Em Niamey existe um centro de acolhimento da Organização Internacional para as Migrações (OIM). Aqui são acolhidos os jovens "revenants", que não conseguiram atravessar o deserto e se veem obrigados a regressar aos seus países de origem. A OIM, que faz parte do sistema das Nações Unidas, dá-lhes abrigo provisório, alimentação e apoio na obtenção de passaportes e outros documentos.
Foto: DW/
À espera do regresso a casa
Os jovens que procuram apoio no centro da OIM vêm dos mais diferentes países: Guiné-Conacri, Mali, Senegal, Gâmbia ou Guiné-Bissau, movidos sobretudo por objetivos económicos. Muitos tiraram cursos superiores, mas não arranjam trabalho.

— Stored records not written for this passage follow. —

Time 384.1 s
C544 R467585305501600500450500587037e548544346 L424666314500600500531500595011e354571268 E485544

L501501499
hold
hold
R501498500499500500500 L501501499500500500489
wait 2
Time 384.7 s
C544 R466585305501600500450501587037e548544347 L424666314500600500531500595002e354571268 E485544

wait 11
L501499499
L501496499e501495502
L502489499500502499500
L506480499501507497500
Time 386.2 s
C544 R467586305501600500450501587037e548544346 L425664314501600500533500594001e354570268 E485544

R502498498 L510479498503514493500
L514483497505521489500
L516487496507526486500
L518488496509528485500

Muitas famílias apostam na emigração de pelo menos um filho. Caso esse filho seja bem sucedido poderá eventualmente apoiar economicamente o resto da família.
Foto: DW/A. Cascais
Frustrados por terem falhado a Europa
Muitos investiram todas as suas economias, pediram dinheiro a familiares e perderam tudo. Agora esperam pelo regresso aos seus países com a sensação de terem sofrido grandes derrotas pessoais. Os assistentes sociais falam de casos em que os jovens não se atrevem a voltar ao seio das suas famílias, "por sentirem vergonha". Precisam de apoio psicológico, mas esse apoio não existe.
Foto: DW/A. Cascais
Otimismo apesar das derrotas
Alguns dos migrantes sofrem lesões e contraem doenças durante a travessia do deserto, mas mesmo assim não perdem o ânimo. Em muitos casos, os jovens tentam várias vezes, ao longo da vida, atingir a terra prometida: a Europa. Muitos nunca o conseguem, mas não perdem o otimismo. Em 2016, a OIM prestou apoio a mais de 6 mil "revenants" - migrantes que não foram bem sucedidos no Níger.
Foto: DW/A. Cascais
Espancado na Líbia
Dumbya Mamadou, de 26 anos de idade, oriundo do Senegal, conseguiu atingir a Líbia, depois de uma "odisseia de 5 dias e 5 noites" pelo deserto do Níger. Mas na Líbia foi maltratado. "Os líbios apontaram-me armas e espancaram-me, não têm respeito pelo ser humano", afirma o jovem. Dumbya volta ao seu país de origem com um sentimento de derrota: "Queria estudar na Europa, agora não sei o que fazer".
Foto: DW/
Roubado no Burkina Faso
Mamadou Barry, de 21 anos, oriundo da Guiné-Conacri, tinha um sonho: aplicar em França os seus conhecimentos de marketing e os seus talentos musicais. Mas a viagem rumo à Europa correu-lhe mal. "Fui roubado no Burkina Faso, o primeiro país pelo qual passei", conta. Mesmo assim, Mamadou aprendeu uma grande lição para a vida: "coisas que nunca teria aprendido se nunca tivesse saído de Conacri".
Foto: DW/A. Cascais
Rap contra a frustração
Mamadou Barry tenta digerir as suas derrotas e decepções através da música. Há três anos que o jovem canta e interpreta temas de rap e hiphop de sua autoria. O seu último tema foi escrito em Niamey, capital do Níger, e tem a seguinte letra: "A migração arrasou-me / e ninguém me pode consolar / O Mar Mediterrâneo já matou muitos / e nós cá continuamos: sem comida, sem cama, sem saúde".
Foto: DW/
Central de autocarros de Niamey: uma placa giratória
É da estação de autocarros de Niamey que partem diariamente centenas de furgonetas, muitas delas repletas de jovens migrantes, em direção ao norte. Os migrantes tornaram-se um fator relevante para a economia do Níger. Há muita gente que ganha a sua vida prestando diversos serviços aos migrantes: viagens pelo deserto, alimentação e mesmo cuidados médicos.
Foto: DW/A. Cascais
Mais migrantes tentam atravessar deserto do Níger
O número de migrantes que viajam através dos vastos territórios desérticos do Níger para chegar ao norte da África e à Europa não pára de aumentar, tendo alcançado os 200 mil em 2016, segundo estimativas do escritório da Organização Internacional para as Migrações. Outras fontes falam de 10 mil migrantes que atravessam o Níger por semana. A situacão geográfica do Níger é o fator determinante.
Foto: DW/A. Cascais
Agadez, o "olho da agulha"
Agadez, cidade desértica no Níger, é um dos principais pontos de trânsito no Saara para os imigrantes em fuga de nações empobrecidas do oeste da África. As "máfias" do tráfico humano têm beneficiado do caos na Líbia para transportar dezenas de milhares de pessoas para o continente europeu em embarcações precárias. Os migrantes muitas vezes sofrem abusos dos passadores.